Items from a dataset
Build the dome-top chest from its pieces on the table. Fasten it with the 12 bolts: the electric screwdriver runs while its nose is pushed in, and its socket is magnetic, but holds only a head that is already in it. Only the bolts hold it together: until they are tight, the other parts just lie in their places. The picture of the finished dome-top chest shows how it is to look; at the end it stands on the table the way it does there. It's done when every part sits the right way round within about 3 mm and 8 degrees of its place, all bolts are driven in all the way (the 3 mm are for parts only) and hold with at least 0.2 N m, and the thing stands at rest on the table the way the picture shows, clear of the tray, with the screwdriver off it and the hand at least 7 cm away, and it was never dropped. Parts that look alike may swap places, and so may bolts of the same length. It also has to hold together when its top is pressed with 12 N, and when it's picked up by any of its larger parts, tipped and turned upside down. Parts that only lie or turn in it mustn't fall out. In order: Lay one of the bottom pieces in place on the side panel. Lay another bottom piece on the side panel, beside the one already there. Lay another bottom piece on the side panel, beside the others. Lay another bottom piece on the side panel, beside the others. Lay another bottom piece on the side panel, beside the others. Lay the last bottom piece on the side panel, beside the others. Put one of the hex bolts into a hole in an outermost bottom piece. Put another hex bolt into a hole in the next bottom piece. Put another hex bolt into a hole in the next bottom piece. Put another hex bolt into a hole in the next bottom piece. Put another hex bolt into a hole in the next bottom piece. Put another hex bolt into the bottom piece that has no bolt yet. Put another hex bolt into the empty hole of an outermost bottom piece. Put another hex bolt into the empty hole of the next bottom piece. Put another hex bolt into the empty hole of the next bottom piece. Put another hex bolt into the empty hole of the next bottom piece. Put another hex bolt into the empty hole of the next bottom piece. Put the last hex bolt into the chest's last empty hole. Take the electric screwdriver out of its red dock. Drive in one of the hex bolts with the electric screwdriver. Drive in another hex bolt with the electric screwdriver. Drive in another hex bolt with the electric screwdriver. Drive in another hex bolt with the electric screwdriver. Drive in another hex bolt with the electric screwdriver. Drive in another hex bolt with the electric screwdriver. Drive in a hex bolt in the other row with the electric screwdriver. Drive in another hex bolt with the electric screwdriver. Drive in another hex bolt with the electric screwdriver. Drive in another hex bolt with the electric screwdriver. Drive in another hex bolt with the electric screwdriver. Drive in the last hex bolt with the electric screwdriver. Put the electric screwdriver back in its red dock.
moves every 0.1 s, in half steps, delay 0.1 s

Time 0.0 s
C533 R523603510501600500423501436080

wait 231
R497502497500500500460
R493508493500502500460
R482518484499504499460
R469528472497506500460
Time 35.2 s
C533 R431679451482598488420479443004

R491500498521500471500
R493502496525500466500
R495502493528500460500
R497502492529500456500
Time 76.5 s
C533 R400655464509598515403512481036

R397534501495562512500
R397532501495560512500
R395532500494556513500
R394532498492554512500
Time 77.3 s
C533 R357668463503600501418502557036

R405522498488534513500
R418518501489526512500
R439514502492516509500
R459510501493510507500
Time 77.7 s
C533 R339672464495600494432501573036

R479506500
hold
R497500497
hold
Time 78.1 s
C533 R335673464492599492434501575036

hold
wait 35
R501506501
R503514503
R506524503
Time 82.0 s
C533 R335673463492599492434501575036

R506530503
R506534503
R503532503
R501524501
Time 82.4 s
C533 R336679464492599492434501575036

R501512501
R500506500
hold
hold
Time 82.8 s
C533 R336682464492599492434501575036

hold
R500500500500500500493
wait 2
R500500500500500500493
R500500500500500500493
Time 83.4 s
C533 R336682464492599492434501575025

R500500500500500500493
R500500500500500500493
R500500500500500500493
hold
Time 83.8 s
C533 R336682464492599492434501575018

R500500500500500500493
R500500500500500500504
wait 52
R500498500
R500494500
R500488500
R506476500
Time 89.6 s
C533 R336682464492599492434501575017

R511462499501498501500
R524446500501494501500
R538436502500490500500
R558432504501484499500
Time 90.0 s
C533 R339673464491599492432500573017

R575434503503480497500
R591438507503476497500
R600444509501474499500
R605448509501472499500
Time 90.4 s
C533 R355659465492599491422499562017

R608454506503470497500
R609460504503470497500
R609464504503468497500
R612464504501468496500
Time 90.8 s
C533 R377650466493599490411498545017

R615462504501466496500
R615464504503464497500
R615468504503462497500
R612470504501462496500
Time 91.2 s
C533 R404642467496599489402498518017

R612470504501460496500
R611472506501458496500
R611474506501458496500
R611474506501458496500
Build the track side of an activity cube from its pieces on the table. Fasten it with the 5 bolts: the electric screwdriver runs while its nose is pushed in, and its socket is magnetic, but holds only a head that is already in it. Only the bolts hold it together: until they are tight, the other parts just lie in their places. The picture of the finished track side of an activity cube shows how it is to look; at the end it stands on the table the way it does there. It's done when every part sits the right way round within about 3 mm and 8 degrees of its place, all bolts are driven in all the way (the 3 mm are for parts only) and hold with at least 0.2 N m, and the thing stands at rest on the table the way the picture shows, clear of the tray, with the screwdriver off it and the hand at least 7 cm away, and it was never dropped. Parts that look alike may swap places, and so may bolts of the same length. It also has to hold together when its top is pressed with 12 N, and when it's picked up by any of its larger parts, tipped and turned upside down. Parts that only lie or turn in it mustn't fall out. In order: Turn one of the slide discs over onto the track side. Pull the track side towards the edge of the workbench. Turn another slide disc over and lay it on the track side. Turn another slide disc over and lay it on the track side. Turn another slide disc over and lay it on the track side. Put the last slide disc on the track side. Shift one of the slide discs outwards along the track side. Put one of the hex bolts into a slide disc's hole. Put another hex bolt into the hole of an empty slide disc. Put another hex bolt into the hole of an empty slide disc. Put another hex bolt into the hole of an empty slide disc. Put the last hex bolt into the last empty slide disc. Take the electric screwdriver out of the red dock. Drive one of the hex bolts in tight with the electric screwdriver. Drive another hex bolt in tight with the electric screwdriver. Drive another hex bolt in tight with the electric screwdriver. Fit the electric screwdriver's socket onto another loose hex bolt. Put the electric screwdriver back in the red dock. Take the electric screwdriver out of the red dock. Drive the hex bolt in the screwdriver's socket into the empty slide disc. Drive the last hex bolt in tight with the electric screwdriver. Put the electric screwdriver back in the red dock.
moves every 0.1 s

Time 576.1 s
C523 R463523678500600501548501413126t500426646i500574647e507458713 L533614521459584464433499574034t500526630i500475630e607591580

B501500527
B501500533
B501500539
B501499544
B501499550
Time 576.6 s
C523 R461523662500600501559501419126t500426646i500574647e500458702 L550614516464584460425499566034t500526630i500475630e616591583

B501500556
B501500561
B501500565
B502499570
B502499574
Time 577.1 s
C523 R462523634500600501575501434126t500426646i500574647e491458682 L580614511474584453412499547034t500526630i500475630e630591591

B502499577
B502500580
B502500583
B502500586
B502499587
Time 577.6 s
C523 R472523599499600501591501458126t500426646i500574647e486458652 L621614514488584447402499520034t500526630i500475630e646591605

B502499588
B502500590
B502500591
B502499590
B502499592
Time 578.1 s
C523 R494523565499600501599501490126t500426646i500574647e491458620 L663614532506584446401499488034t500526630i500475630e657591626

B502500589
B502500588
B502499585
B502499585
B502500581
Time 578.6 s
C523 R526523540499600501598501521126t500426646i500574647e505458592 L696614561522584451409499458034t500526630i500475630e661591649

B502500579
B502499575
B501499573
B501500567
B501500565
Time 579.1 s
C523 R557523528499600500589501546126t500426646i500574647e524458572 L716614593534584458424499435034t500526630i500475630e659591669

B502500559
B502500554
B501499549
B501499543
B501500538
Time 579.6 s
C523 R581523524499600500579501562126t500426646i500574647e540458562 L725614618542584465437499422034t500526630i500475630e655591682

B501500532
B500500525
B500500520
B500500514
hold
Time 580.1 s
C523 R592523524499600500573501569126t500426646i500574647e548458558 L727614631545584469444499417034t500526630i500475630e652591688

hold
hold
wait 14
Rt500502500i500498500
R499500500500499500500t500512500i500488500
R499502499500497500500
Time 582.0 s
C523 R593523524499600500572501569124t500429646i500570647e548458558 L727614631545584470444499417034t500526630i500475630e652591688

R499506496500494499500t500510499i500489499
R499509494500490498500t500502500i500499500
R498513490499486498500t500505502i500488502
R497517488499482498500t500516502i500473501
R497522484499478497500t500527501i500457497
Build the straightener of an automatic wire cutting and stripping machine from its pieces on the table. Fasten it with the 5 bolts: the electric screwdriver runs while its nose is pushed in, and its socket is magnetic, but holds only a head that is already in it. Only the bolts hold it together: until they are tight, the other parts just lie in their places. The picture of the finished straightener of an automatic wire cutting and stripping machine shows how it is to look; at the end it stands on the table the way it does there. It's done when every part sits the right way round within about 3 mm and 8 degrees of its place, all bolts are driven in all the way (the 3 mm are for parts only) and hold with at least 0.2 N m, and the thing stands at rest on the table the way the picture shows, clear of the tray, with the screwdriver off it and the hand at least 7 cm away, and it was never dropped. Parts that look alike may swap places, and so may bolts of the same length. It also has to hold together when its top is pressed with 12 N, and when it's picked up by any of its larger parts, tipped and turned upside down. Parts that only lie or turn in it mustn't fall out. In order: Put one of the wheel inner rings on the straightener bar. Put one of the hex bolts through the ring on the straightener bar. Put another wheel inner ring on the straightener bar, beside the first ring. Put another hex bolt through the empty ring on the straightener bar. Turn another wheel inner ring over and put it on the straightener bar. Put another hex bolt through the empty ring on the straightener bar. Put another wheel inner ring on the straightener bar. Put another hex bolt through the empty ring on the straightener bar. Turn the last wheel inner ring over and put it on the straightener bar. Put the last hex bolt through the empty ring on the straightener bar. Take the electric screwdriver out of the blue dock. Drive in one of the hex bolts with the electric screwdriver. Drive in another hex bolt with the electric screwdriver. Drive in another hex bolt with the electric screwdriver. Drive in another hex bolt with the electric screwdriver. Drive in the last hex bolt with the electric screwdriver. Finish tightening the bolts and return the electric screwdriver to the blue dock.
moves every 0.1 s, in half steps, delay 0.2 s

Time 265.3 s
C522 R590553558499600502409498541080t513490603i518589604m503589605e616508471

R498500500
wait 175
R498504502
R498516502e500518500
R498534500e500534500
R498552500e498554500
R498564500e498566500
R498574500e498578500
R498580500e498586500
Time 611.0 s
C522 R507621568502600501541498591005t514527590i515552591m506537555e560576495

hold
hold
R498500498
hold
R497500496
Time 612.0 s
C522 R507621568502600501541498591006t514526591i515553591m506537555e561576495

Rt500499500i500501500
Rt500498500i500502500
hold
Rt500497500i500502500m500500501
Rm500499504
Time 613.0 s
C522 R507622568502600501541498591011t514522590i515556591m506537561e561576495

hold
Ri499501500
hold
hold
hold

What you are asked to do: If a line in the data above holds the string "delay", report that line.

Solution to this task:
moves every 0.1 s, in half steps, delay 0.1 s
moves every 0.1 s, in half steps, delay 0.2 s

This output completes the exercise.